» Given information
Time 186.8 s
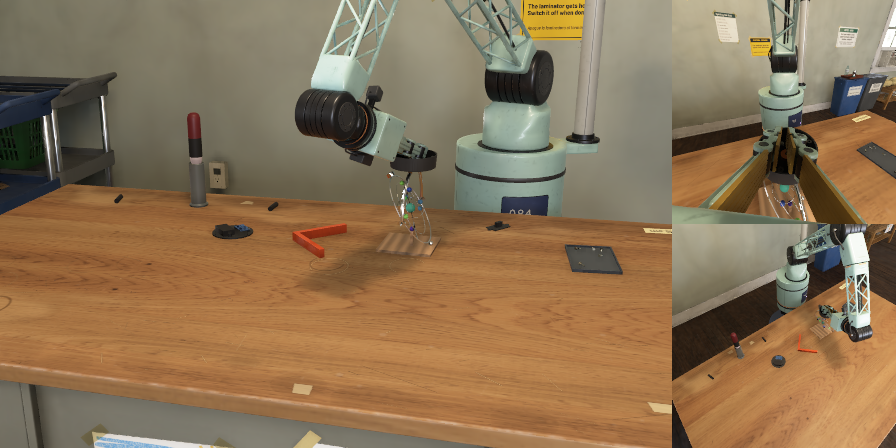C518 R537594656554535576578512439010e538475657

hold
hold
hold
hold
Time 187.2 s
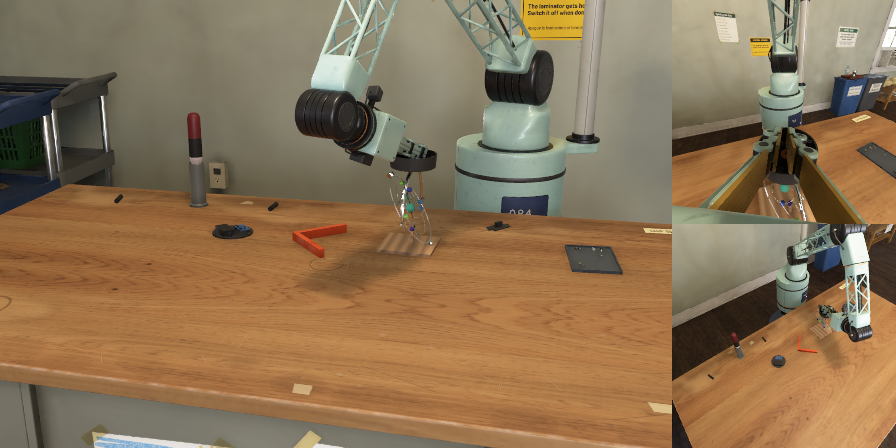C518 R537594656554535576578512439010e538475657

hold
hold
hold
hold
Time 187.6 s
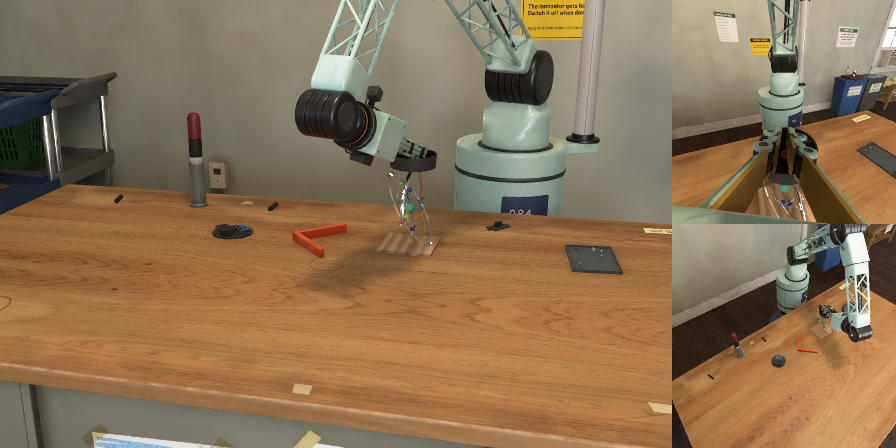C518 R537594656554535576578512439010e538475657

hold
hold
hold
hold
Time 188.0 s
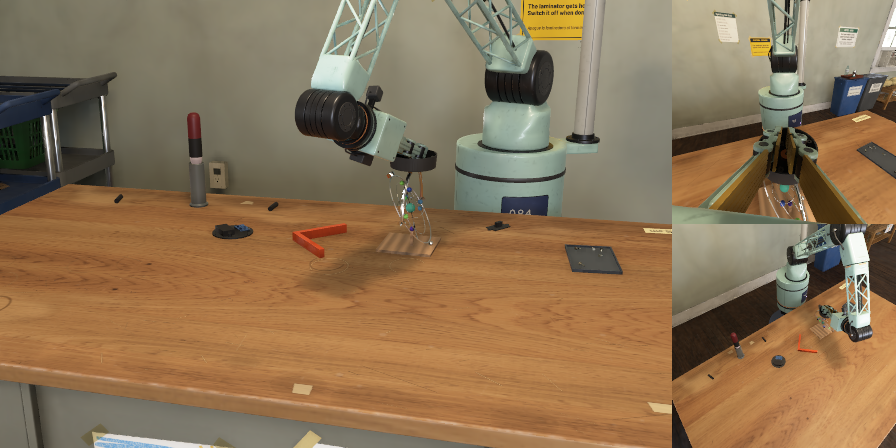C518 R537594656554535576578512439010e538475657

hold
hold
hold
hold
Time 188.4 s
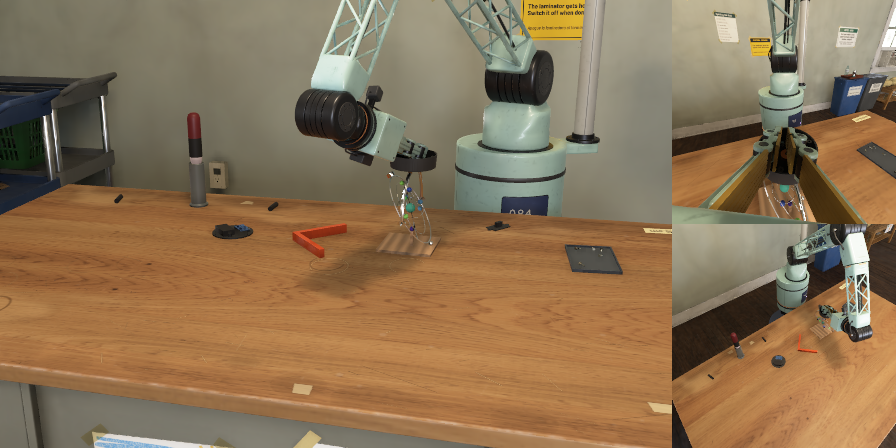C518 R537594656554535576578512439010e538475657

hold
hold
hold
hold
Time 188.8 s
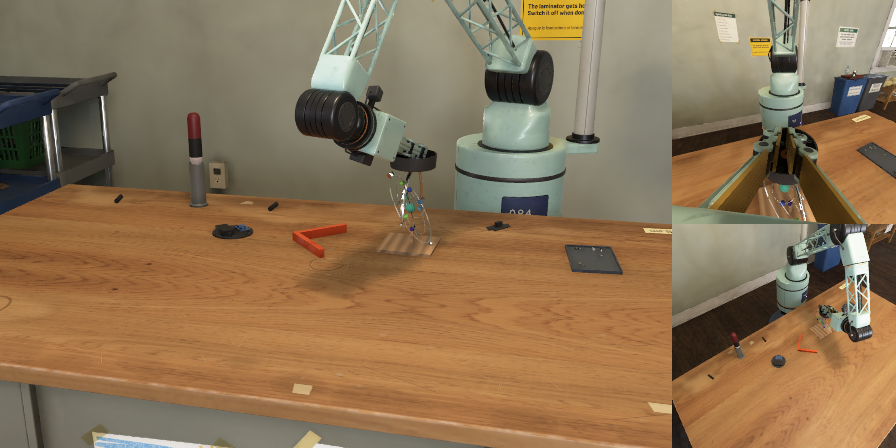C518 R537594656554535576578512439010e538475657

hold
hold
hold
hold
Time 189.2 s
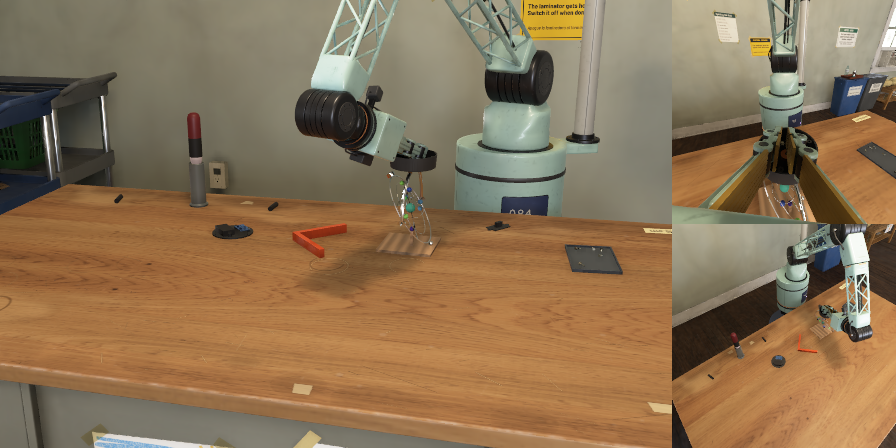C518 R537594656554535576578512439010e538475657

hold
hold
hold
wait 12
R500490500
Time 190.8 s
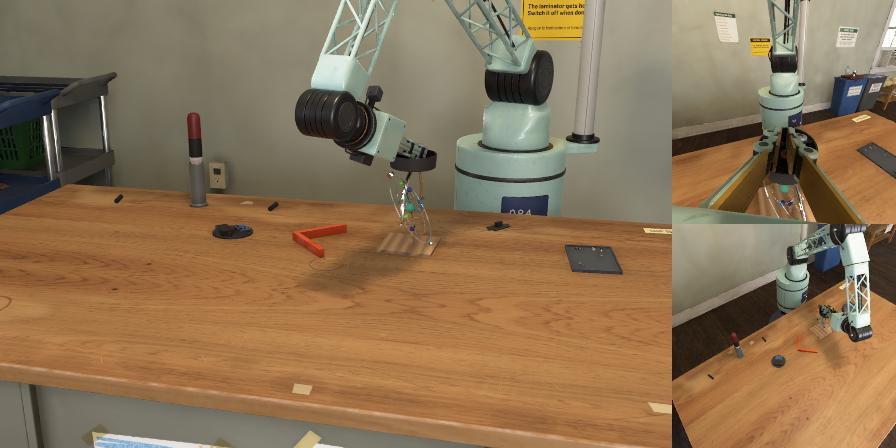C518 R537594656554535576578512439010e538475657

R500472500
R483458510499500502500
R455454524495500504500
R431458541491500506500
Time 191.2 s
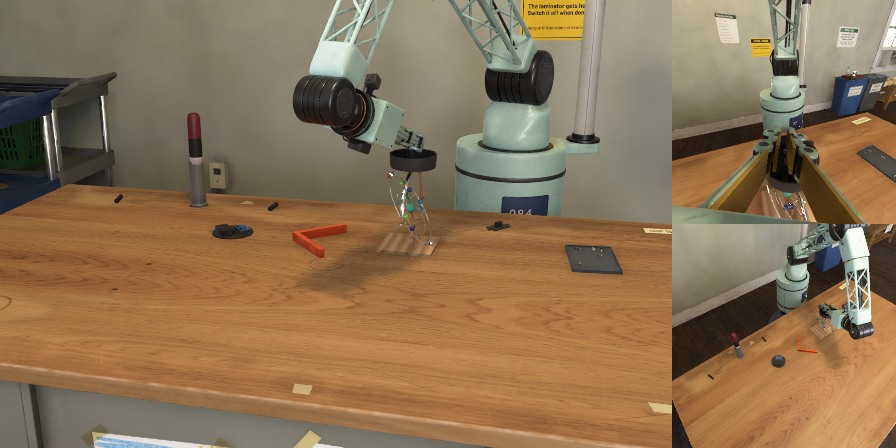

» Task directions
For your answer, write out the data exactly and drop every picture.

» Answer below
Time 186.8 s
C518 R537594656554535576578512439010e538475657

hold
hold
hold
hold
Time 187.2 s
C518 R537594656554535576578512439010e538475657

hold
hold
hold
hold
Time 187.6 s
C518 R537594656554535576578512439010e538475657

hold
hold
hold
hold
Time 188.0 s
C518 R537594656554535576578512439010e538475657

hold
hold
hold
hold
Time 188.4 s
C518 R537594656554535576578512439010e538475657

hold
hold
hold
hold
Time 188.8 s
C518 R537594656554535576578512439010e538475657

hold
hold
hold
hold
Time 189.2 s
C518 R537594656554535576578512439010e538475657

hold
hold
hold
wait 12
R500490500
Time 190.8 s
C518 R537594656554535576578512439010e538475657

R500472500
R483458510499500502500
R455454524495500504500
R431458541491500506500
Time 191.2 s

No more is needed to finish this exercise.